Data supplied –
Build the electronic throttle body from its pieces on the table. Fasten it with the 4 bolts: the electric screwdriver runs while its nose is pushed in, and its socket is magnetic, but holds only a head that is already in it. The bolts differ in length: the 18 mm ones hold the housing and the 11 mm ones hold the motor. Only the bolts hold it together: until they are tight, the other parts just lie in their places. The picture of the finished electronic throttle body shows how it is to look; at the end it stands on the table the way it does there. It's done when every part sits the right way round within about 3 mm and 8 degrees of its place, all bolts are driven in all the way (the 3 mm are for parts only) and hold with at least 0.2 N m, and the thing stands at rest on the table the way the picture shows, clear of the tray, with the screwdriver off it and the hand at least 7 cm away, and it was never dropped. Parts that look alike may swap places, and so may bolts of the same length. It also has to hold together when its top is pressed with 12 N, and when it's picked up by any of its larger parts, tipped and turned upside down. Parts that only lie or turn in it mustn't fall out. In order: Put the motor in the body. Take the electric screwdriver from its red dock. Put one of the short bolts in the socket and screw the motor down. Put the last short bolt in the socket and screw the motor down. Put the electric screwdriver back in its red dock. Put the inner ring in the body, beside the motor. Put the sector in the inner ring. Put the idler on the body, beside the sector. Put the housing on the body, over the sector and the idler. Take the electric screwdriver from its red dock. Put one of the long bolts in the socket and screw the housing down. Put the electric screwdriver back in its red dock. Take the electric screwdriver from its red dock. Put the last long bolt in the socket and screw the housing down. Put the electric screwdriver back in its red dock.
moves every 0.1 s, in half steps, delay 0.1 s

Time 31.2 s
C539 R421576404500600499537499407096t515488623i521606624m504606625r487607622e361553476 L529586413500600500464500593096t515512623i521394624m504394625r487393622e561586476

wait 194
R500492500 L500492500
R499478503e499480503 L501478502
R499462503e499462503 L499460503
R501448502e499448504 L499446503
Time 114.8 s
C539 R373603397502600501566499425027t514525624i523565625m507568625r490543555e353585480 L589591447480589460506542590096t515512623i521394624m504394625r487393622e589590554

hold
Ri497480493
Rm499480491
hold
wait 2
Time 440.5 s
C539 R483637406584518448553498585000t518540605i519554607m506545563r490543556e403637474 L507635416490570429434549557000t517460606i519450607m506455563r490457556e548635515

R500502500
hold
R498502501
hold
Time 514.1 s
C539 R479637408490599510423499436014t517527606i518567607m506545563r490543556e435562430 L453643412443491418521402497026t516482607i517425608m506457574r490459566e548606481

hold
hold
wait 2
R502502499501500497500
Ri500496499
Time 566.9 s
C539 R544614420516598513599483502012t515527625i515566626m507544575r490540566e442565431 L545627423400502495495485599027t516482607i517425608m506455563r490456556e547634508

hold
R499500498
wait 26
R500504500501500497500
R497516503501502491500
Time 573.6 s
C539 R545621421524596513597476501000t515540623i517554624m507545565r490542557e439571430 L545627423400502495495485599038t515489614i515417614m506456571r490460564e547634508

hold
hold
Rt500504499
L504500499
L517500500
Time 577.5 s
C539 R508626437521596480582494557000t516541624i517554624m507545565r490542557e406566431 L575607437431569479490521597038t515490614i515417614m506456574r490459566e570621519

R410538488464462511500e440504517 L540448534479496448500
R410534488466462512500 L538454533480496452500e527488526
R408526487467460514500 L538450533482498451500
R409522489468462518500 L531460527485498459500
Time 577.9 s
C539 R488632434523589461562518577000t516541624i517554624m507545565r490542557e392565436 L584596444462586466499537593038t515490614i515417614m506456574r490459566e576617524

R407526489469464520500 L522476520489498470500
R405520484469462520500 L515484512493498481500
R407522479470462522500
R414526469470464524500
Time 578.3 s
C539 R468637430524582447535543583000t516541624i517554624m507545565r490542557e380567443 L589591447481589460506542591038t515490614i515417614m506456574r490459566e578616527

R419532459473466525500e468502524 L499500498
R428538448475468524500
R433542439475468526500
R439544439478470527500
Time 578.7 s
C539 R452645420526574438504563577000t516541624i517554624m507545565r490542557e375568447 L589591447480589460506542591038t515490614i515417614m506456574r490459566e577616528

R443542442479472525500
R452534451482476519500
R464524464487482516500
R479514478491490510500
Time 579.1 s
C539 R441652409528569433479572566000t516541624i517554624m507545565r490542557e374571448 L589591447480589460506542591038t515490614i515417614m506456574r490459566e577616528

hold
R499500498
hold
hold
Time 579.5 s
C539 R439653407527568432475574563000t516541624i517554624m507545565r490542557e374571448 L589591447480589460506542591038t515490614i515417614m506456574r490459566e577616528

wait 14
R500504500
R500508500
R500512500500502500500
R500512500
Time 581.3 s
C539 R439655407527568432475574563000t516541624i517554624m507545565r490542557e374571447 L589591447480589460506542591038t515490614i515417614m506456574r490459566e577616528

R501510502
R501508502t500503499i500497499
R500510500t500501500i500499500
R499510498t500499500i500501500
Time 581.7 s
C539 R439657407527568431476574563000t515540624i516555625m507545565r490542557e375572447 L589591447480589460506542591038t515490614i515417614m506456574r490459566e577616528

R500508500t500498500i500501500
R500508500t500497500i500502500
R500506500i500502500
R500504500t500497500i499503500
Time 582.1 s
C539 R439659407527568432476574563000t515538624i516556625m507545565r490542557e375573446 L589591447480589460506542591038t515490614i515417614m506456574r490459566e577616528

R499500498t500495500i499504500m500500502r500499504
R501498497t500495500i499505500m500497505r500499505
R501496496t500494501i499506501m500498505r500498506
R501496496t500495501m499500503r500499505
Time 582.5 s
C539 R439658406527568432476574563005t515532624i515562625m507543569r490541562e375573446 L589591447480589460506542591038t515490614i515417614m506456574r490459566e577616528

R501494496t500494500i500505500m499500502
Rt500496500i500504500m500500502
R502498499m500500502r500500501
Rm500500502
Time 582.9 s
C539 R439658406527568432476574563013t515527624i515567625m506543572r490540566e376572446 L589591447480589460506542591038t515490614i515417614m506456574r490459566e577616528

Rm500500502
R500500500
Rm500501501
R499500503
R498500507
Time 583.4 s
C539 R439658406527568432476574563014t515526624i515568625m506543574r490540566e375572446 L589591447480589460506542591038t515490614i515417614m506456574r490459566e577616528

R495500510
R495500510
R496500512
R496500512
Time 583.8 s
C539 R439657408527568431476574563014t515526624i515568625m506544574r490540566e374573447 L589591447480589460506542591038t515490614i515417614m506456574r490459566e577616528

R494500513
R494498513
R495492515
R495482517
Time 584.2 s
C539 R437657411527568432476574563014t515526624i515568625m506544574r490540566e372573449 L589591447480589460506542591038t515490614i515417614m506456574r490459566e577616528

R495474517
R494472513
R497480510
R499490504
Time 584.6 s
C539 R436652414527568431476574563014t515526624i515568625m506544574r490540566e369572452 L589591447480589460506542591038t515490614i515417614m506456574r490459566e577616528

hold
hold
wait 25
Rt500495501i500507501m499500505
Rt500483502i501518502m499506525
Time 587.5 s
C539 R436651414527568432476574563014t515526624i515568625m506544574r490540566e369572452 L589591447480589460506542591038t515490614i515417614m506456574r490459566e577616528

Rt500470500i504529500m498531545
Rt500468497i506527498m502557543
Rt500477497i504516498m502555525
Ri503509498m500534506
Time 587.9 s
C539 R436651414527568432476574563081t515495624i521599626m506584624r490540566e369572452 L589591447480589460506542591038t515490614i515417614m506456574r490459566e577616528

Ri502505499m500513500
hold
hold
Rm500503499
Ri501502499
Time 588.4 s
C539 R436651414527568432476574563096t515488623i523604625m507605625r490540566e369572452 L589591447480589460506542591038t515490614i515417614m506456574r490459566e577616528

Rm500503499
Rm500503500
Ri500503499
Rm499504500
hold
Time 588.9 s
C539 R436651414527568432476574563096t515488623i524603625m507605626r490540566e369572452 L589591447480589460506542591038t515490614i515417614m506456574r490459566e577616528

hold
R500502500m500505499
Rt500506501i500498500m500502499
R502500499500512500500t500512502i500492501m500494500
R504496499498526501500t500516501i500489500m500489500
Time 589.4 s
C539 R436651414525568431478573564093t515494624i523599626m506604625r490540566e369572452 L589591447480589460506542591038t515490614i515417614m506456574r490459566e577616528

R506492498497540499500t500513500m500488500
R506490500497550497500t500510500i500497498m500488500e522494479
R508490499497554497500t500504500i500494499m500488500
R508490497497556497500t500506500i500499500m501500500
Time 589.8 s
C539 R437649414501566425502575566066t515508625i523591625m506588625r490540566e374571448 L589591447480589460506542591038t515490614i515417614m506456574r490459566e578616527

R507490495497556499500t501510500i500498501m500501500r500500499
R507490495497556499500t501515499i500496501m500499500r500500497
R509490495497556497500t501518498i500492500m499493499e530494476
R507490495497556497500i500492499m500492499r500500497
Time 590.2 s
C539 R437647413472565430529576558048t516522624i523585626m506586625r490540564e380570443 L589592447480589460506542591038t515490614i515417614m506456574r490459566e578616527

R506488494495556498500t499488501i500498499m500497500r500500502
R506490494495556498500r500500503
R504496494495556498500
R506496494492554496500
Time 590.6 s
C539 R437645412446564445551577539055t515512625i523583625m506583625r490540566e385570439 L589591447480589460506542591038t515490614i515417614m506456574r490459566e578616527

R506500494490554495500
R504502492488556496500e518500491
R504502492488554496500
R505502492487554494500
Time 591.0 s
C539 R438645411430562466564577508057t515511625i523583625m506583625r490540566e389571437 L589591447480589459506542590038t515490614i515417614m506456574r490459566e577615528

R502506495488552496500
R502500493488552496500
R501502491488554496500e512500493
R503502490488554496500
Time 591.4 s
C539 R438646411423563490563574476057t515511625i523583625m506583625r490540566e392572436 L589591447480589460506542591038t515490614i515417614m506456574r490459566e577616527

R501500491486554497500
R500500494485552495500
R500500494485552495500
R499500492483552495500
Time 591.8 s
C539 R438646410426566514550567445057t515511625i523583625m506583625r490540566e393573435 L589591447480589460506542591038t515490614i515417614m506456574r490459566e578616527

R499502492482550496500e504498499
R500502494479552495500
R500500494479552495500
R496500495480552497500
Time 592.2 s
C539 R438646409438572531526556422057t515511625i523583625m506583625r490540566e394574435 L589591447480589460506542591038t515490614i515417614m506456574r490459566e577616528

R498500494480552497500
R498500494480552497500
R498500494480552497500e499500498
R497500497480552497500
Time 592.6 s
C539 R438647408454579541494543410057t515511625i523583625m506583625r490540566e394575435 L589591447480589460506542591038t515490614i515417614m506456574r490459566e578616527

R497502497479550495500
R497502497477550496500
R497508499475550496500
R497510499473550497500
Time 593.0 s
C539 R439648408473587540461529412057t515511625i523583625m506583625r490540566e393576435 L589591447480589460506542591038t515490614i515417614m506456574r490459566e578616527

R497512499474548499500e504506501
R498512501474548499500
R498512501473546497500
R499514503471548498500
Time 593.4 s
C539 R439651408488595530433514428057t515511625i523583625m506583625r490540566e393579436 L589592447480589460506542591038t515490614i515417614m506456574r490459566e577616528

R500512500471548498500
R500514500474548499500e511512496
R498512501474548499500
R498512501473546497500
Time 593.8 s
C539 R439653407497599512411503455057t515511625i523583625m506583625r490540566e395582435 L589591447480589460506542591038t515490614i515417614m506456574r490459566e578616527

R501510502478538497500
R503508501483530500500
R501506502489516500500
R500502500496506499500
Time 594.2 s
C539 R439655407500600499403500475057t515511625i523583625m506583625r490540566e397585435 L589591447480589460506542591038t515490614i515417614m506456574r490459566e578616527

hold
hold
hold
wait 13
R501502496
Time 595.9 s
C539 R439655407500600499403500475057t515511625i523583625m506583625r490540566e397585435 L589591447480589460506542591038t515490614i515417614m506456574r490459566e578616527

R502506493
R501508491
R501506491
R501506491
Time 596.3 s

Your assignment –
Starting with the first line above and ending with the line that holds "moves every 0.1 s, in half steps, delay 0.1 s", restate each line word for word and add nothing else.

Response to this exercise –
Build the electronic throttle body from its pieces on the table. Fasten it with the 4 bolts: the electric screwdriver runs while its nose is pushed in, and its socket is magnetic, but holds only a head that is already in it. The bolts differ in length: the 18 mm ones hold the housing and the 11 mm ones hold the motor. Only the bolts hold it together: until they are tight, the other parts just lie in their places. The picture of the finished electronic throttle body shows how it is to look; at the end it stands on the table the way it does there. It's done when every part sits the right way round within about 3 mm and 8 degrees of its place, all bolts are driven in all the way (the 3 mm are for parts only) and hold with at least 0.2 N m, and the thing stands at rest on the table the way the picture shows, clear of the tray, with the screwdriver off it and the hand at least 7 cm away, and it was never dropped. Parts that look alike may swap places, and so may bolts of the same length. It also has to hold together when its top is pressed with 12 N, and when it's picked up by any of its larger parts, tipped and turned upside down. Parts that only lie or turn in it mustn't fall out. In order: Put the motor in the body. Take the electric screwdriver from its red dock. Put one of the short bolts in the socket and screw the motor down. Put the last short bolt in the socket and screw the motor down. Put the electric screwdriver back in its red dock. Put the inner ring in the body, beside the motor. Put the sector in the inner ring. Put the idler on the body, beside the sector. Put the housing on the body, over the sector and the idler. Take the electric screwdriver from its red dock. Put one of the long bolts in the socket and screw the housing down. Put the electric screwdriver back in its red dock. Take the electric screwdriver from its red dock. Put the last long bolt in the socket and screw the housing down. Put the electric screwdriver back in its red dock.
moves every 0.1 s, in half steps, delay 0.1 s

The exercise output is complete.